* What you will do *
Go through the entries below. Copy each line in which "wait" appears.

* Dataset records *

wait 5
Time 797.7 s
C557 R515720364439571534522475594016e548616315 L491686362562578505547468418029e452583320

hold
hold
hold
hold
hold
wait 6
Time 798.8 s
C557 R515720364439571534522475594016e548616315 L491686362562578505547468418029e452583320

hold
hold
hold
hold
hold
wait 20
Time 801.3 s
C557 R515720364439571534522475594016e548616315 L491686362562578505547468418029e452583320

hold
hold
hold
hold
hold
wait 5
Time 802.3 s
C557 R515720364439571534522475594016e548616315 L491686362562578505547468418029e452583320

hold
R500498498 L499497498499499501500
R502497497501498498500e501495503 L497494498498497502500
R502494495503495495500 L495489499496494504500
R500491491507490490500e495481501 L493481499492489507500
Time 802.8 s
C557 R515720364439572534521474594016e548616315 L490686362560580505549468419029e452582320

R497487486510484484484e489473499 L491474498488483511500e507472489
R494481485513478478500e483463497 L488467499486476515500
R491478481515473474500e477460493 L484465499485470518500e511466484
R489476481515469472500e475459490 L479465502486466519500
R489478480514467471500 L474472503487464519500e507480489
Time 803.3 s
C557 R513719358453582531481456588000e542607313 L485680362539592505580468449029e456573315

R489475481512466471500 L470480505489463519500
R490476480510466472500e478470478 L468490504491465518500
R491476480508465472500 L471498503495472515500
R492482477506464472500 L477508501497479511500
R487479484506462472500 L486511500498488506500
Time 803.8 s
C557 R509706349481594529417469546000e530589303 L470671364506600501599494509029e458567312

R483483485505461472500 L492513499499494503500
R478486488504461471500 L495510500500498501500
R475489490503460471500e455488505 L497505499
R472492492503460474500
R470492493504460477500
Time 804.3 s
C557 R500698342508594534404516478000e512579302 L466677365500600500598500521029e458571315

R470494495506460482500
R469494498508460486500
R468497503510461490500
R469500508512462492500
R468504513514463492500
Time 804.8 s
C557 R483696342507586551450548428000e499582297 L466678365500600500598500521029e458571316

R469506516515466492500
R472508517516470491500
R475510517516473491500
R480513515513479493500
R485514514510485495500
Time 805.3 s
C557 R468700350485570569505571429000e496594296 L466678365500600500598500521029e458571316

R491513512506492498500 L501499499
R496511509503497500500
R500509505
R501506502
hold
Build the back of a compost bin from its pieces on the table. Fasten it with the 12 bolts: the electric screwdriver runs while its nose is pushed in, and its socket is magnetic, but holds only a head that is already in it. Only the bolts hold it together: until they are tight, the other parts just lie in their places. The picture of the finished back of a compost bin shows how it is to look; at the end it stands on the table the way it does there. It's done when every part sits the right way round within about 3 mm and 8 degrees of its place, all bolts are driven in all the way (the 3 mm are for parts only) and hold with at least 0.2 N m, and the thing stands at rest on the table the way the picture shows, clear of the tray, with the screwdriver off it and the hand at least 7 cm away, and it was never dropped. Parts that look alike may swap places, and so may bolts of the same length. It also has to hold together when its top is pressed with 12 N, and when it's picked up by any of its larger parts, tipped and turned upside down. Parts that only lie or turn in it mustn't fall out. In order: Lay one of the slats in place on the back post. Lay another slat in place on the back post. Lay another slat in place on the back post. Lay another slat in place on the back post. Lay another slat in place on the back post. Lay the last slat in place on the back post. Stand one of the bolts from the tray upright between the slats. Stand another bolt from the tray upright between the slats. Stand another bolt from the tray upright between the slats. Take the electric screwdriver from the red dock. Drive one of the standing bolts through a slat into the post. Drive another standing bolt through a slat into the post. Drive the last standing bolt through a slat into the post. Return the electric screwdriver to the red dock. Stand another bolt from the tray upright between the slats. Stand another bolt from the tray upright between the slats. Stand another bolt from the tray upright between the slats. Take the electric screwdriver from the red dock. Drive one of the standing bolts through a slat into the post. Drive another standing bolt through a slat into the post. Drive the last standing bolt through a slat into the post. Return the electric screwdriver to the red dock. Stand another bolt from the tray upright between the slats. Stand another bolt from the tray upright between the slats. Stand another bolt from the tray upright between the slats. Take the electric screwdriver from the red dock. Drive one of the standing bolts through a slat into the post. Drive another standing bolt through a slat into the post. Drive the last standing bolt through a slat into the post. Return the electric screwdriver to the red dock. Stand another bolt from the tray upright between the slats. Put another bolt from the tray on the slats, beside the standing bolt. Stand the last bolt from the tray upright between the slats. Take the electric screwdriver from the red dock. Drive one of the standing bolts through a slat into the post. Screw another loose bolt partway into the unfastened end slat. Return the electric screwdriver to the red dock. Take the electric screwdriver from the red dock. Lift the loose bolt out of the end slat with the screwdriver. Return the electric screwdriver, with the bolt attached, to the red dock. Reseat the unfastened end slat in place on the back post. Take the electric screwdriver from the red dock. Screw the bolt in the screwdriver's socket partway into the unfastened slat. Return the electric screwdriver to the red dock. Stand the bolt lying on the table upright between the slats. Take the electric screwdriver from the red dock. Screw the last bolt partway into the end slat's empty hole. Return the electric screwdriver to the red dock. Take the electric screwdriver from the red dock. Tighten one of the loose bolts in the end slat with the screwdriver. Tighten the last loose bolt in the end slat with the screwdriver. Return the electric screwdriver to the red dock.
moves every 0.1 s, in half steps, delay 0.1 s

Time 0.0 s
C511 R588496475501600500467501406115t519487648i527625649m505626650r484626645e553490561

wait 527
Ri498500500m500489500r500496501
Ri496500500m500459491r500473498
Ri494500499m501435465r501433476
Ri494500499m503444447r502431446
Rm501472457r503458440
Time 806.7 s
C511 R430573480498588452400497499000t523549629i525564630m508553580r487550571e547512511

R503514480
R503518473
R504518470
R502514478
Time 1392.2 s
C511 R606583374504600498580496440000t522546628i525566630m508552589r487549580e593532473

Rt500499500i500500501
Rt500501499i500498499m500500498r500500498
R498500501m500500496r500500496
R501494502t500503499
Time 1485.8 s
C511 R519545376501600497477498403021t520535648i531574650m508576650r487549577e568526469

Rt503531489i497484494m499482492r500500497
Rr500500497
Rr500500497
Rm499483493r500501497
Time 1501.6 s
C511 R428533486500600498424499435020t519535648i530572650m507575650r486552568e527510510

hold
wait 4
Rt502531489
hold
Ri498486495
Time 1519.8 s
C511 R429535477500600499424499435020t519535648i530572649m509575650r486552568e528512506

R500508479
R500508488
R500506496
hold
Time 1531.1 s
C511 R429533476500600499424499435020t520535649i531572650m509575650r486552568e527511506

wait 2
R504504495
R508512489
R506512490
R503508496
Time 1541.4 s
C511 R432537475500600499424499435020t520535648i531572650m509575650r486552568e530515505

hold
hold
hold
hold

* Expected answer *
wait 5
wait 6
wait 20
wait 5
wait 527
wait 4
wait 2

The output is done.